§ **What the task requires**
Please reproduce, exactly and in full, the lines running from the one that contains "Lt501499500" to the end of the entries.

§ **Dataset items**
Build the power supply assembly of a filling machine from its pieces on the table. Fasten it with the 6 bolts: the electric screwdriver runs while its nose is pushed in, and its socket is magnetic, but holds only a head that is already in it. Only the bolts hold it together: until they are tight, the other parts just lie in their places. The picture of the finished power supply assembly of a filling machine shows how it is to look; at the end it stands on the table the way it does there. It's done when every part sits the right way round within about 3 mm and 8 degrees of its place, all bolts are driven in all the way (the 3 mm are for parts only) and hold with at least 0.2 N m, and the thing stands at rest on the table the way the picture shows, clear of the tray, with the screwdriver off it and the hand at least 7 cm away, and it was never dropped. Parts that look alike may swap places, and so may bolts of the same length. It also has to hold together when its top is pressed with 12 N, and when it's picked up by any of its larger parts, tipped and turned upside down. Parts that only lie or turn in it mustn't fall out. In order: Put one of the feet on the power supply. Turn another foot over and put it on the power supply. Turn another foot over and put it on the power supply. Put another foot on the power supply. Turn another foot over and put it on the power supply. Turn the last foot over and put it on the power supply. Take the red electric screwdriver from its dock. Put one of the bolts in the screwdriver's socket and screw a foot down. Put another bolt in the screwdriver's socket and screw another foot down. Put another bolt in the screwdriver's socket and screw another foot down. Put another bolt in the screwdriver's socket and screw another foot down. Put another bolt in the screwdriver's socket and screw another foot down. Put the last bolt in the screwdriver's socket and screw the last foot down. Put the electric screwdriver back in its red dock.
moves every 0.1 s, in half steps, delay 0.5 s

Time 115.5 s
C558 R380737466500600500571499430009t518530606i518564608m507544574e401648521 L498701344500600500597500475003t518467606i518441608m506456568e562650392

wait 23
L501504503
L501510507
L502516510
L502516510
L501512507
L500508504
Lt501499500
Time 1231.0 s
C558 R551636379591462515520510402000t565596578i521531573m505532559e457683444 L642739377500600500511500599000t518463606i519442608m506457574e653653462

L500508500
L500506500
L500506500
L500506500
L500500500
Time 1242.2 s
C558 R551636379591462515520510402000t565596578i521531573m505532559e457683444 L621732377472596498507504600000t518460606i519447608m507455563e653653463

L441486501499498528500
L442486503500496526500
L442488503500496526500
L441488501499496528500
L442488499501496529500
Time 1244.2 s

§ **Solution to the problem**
Lt501499500
Time 1231.0 s
C558 R551636379591462515520510402000t565596578i521531573m505532559e457683444 L642739377500600500511500599000t518463606i519442608m506457574e653653462

L500508500
L500506500
L500506500
L500506500
L500500500
Time 1242.2 s
C558 R551636379591462515520510402000t565596578i521531573m505532559e457683444 L621732377472596498507504600000t518460606i519447608m507455563e653653463

L441486501499498528500
L442486503500496526500
L442488503500496526500
L441488501499496528500
L442488499501496529500
Time 1244.2 s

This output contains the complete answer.